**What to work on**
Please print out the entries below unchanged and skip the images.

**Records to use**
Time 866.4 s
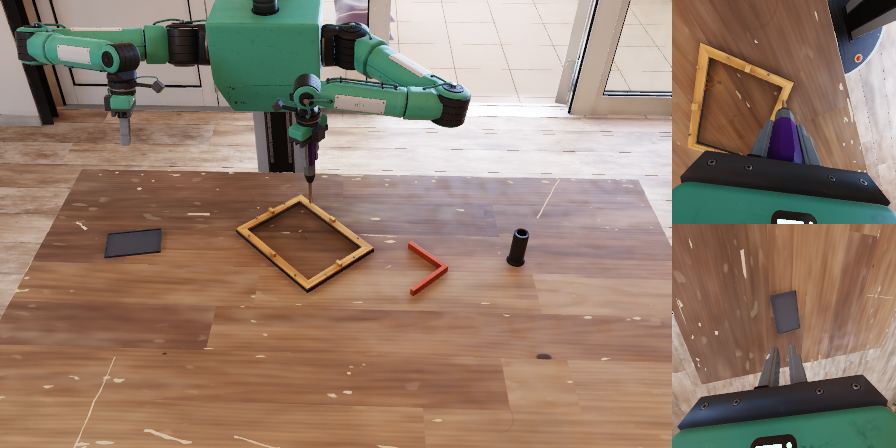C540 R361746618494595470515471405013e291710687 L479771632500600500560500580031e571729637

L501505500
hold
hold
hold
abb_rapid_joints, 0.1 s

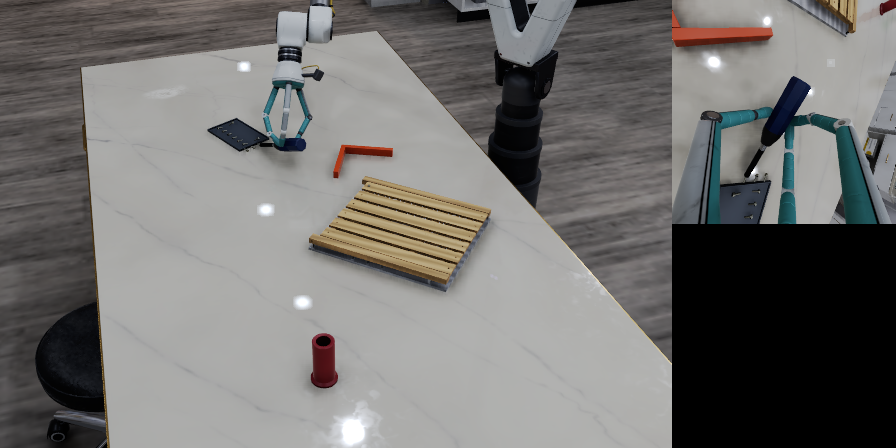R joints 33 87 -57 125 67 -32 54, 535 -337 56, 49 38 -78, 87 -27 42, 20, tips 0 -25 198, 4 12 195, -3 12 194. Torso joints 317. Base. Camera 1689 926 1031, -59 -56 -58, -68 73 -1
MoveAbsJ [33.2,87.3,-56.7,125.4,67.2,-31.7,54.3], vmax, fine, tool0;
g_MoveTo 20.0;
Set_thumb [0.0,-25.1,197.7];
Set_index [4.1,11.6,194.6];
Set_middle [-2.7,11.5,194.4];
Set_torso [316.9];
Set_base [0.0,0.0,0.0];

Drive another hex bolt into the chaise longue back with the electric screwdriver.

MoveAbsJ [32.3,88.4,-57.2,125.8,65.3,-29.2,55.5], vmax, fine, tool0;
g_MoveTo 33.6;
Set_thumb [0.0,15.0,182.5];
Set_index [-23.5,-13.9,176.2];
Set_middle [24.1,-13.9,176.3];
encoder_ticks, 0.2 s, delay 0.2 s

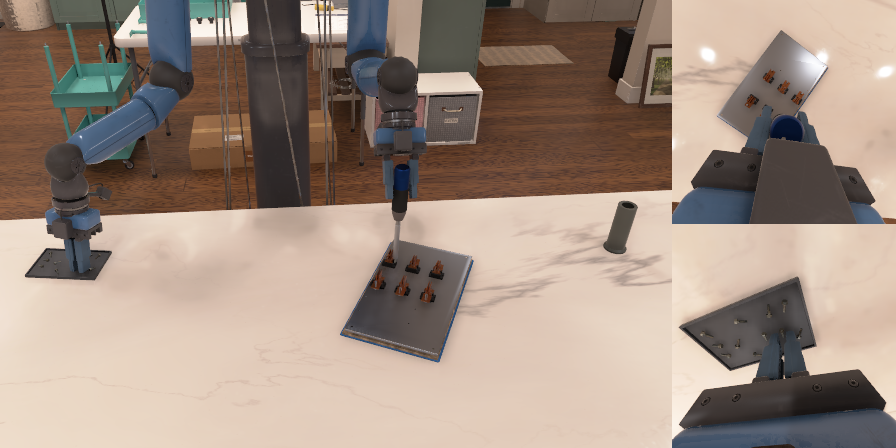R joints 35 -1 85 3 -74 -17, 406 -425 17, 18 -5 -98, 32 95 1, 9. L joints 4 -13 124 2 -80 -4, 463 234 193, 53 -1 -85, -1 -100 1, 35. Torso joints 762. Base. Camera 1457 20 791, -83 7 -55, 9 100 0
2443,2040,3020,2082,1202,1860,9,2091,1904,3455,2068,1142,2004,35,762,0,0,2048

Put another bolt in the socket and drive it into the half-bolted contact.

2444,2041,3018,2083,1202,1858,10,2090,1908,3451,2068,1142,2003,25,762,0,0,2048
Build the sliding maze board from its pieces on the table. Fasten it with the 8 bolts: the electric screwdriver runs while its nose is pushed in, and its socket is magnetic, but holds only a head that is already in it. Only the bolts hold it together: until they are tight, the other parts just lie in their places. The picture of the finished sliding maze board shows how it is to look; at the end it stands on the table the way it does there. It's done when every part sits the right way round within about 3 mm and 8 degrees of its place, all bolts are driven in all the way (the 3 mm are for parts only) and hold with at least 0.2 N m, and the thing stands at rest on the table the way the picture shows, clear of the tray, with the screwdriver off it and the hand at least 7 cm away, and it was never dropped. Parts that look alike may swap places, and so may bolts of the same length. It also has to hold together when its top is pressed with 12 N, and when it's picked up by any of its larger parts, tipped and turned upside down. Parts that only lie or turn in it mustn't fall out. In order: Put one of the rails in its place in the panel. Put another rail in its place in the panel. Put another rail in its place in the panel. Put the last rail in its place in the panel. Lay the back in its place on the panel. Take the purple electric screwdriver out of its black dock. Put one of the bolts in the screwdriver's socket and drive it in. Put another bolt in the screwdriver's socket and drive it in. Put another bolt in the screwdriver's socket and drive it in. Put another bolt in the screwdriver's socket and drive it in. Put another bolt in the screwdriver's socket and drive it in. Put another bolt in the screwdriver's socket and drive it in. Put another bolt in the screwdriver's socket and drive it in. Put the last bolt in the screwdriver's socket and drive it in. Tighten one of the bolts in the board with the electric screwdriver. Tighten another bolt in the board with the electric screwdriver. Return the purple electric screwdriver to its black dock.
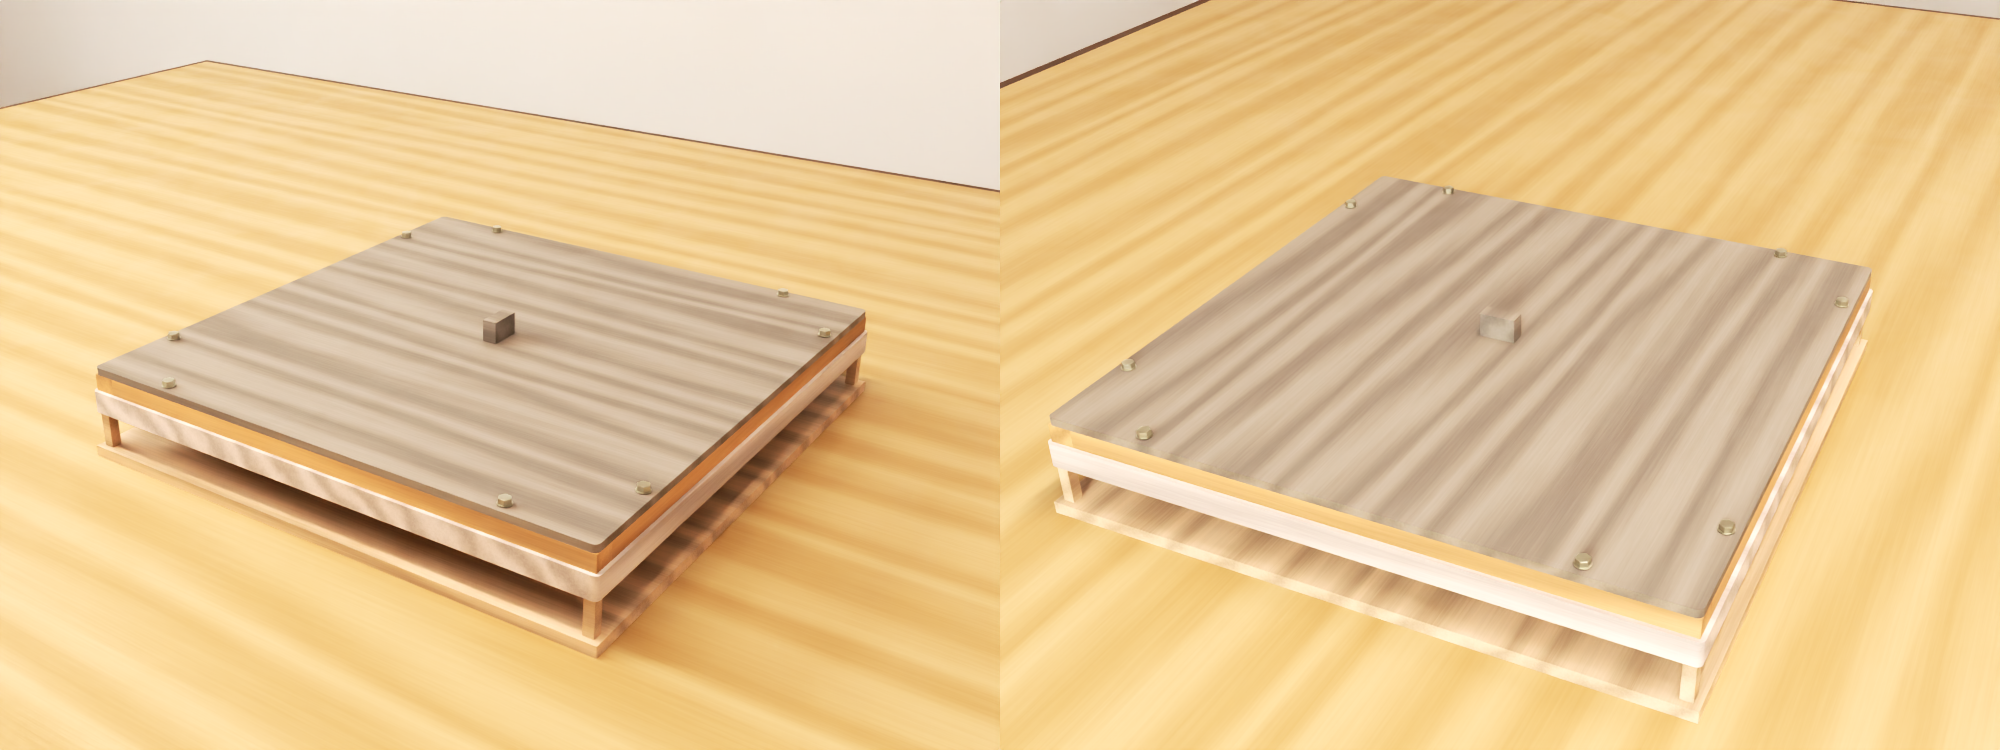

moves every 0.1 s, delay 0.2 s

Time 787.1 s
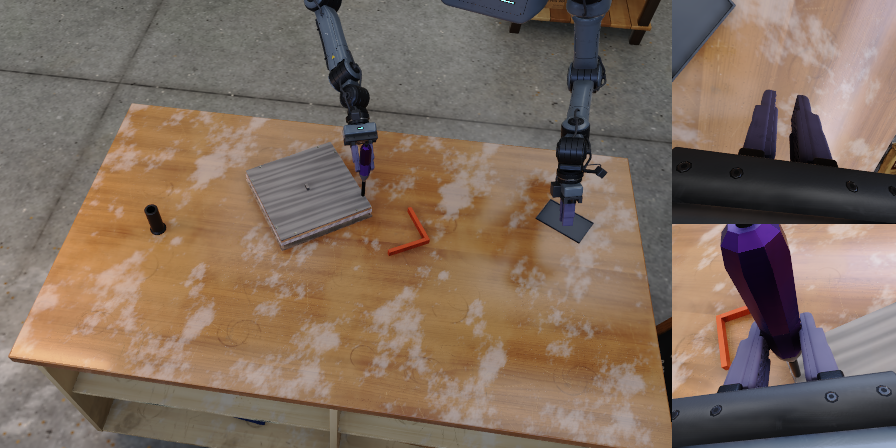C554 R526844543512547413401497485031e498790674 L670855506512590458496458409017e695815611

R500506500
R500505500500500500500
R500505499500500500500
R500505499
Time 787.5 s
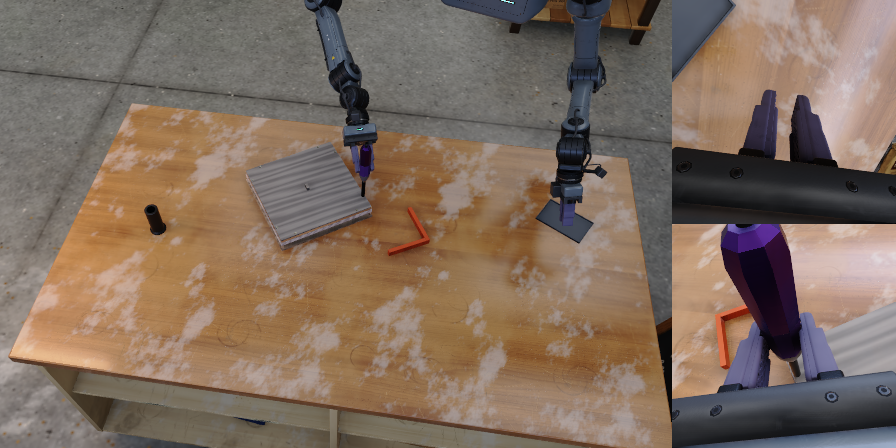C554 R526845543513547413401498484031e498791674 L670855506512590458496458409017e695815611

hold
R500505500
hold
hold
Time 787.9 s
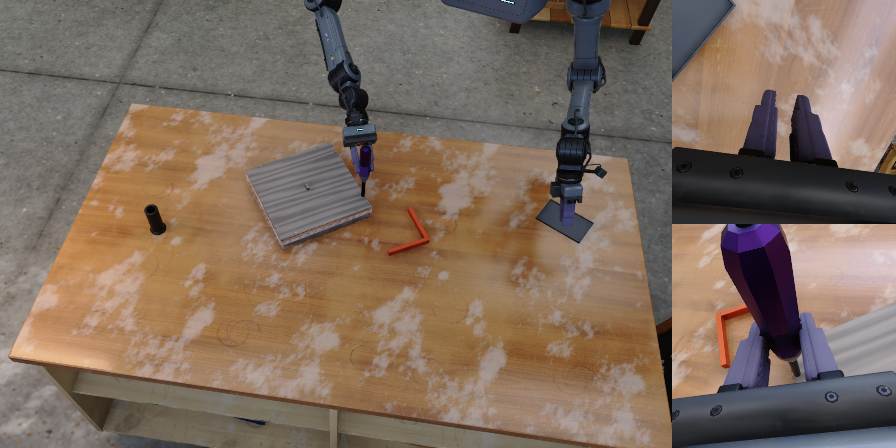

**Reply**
Time 866.4 s
C540 R361746618494595470515471405013e291710687 L479771632500600500560500580031e571729637

L501505500
hold
hold
hold
abb_rapid_joints, 0.1 s

R joints 33 87 -57 125 67 -32 54, 535 -337 56, 49 38 -78, 87 -27 42, 20, tips 0 -25 198, 4 12 195, -3 12 194. Torso joints 317. Base. Camera 1689 926 1031, -59 -56 -58, -68 73 -1
MoveAbsJ [33.2,87.3,-56.7,125.4,67.2,-31.7,54.3], vmax, fine, tool0;
g_MoveTo 20.0;
Set_thumb [0.0,-25.1,197.7];
Set_index [4.1,11.6,194.6];
Set_middle [-2.7,11.5,194.4];
Set_torso [316.9];
Set_base [0.0,0.0,0.0];

Drive another hex bolt into the chaise longue back with the electric screwdriver.

MoveAbsJ [32.3,88.4,-57.2,125.8,65.3,-29.2,55.5], vmax, fine, tool0;
g_MoveTo 33.6;
Set_thumb [0.0,15.0,182.5];
Set_index [-23.5,-13.9,176.2];
Set_middle [24.1,-13.9,176.3];
encoder_ticks, 0.2 s, delay 0.2 s

R joints 35 -1 85 3 -74 -17, 406 -425 17, 18 -5 -98, 32 95 1, 9. L joints 4 -13 124 2 -80 -4, 463 234 193, 53 -1 -85, -1 -100 1, 35. Torso joints 762. Base. Camera 1457 20 791, -83 7 -55, 9 100 0
2443,2040,3020,2082,1202,1860,9,2091,1904,3455,2068,1142,2004,35,762,0,0,2048

Put another bolt in the socket and drive it into the half-bolted contact.

2444,2041,3018,2083,1202,1858,10,2090,1908,3451,2068,1142,2003,25,762,0,0,2048
Build the sliding maze board from its pieces on the table. Fasten it with the 8 bolts: the electric screwdriver runs while its nose is pushed in, and its socket is magnetic, but holds only a head that is already in it. Only the bolts hold it together: until they are tight, the other parts just lie in their places. The picture of the finished sliding maze board shows how it is to look; at the end it stands on the table the way it does there. It's done when every part sits the right way round within about 3 mm and 8 degrees of its place, all bolts are driven in all the way (the 3 mm are for parts only) and hold with at least 0.2 N m, and the thing stands at rest on the table the way the picture shows, clear of the tray, with the screwdriver off it and the hand at least 7 cm away, and it was never dropped. Parts that look alike may swap places, and so may bolts of the same length. It also has to hold together when its top is pressed with 12 N, and when it's picked up by any of its larger parts, tipped and turned upside down. Parts that only lie or turn in it mustn't fall out. In order: Put one of the rails in its place in the panel. Put another rail in its place in the panel. Put another rail in its place in the panel. Put the last rail in its place in the panel. Lay the back in its place on the panel. Take the purple electric screwdriver out of its black dock. Put one of the bolts in the screwdriver's socket and drive it in. Put another bolt in the screwdriver's socket and drive it in. Put another bolt in the screwdriver's socket and drive it in. Put another bolt in the screwdriver's socket and drive it in. Put another bolt in the screwdriver's socket and drive it in. Put another bolt in the screwdriver's socket and drive it in. Put another bolt in the screwdriver's socket and drive it in. Put the last bolt in the screwdriver's socket and drive it in. Tighten one of the bolts in the board with the electric screwdriver. Tighten another bolt in the board with the electric screwdriver. Return the purple electric screwdriver to its black dock.

moves every 0.1 s, delay 0.2 s

Time 787.1 s
C554 R526844543512547413401497485031e498790674 L670855506512590458496458409017e695815611

R500506500
R500505500500500500500
R500505499500500500500
R500505499
Time 787.5 s
C554 R526845543513547413401498484031e498791674 L670855506512590458496458409017e695815611

hold
R500505500
hold
hold
Time 787.9 s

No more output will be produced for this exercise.